Im Juli 2017 übermittelte die Kommission drei separate Mitteilungen der Beschwerdepunkte an Merck und Sigma-Aldrich, General Electric und Canon wegen mutmaßlicher Verstöße gegen die EU-Fusionskontrollvorschriften: jeweils eine Mitteilung erging an General Electric sowie an Merck und Sigma-Aldrich wegen mutmaßlich unrichtiger bzw. irreführender Angaben und die dritte an Canon aufgrund der möglichen Durchführung eines Zusammenschlusses vor dessen Anmeldung und Genehmigung. Diese Untersuchungen sind noch nicht abgeschlossen.

Im April 2018 verhängte die Kommission gegen das multinationale Kabel- und Telekommunikationsunternehmen Altice (Niederlande) eine Geldbuße in Höhe von 124,5 Mio.
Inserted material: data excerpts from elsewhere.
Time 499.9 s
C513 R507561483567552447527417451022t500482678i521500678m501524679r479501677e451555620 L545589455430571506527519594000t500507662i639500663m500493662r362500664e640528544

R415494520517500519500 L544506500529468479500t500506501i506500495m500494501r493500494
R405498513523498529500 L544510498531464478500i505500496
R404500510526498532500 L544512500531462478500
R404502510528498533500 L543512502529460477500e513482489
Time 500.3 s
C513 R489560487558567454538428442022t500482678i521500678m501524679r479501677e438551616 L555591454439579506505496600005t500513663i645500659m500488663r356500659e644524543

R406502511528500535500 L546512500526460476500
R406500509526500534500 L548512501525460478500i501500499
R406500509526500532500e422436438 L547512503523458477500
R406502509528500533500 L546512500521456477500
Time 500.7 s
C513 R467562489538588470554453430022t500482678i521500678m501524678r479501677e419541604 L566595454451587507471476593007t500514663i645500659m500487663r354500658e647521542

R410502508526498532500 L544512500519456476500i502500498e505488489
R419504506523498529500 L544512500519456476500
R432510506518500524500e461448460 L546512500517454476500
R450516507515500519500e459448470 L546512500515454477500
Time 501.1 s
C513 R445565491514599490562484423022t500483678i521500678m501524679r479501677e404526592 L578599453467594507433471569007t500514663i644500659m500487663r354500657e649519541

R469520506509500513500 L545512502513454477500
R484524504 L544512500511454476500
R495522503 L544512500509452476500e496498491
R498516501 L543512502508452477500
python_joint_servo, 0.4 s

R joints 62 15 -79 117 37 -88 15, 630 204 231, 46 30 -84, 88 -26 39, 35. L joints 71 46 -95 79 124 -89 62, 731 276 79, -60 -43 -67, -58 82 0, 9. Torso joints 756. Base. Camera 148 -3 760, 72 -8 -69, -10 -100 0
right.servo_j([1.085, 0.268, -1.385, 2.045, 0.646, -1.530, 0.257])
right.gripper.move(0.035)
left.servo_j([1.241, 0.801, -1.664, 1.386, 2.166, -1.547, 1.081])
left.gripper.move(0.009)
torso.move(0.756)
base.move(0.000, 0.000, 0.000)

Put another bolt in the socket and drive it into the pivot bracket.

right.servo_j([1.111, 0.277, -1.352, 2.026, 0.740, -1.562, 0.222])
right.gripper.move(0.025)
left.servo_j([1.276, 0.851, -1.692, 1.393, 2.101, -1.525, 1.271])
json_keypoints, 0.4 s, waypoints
EUR, weil das Unternehmen die Übernahme des portugiesischen Telekommunikationsunternehmens PT Portugal vollzogen hatte, ohne das Fusionsvorhaben zuvor bei der Kommission anzumelden und die Genehmigung abzuwarten.

Hintergrundinformationen zum Verfahren
Mit der Mitteilung der Beschwerdepunkte setzt die Kommission die Beteiligten auf schriftlichem Wege förmlich über ihre kartellrechtlichen Bedenken in Kenntnis. Die Unternehmen können dann die Akten der Kommission einsehen, schriftlich antworten und eine mündliche Anhörung beantragen, in der sie gegenüber Vertretern der Kommission und der nationalen Wettbewerbsbehörden zu der jeweiligen Sache Stellung nehmen können.

Für den Abschluss von Untersuchungen gibt es keine zwingende Frist. Ihre Dauer hängt unter anderem von der Komplexität des jeweiligen Falls, der Kooperationsbereitschaft der betreffenden Unternehmen und der Ausübung der Verteidigungsrechte ab.

Nach der EU-Fusionskontrollverordnung (FKVO) kann die Kommission im Anschluss an eine eingehende Untersuchung ihren Genehmigungsbeschluss an Bedingungen und Auflagen knüpfen, um sicherzustellen, dass die beteiligten Unternehmen den Verpflichtungen nachkommen, die sie gegenüber der Kommission im Hinblick auf eine mit dem Binnenmarkt zu vereinbarende Gestaltung des Zusammenschlusses eingegangen sind (Artikel 8 Absatz 2 Unterabsatz 2 der Verordnung).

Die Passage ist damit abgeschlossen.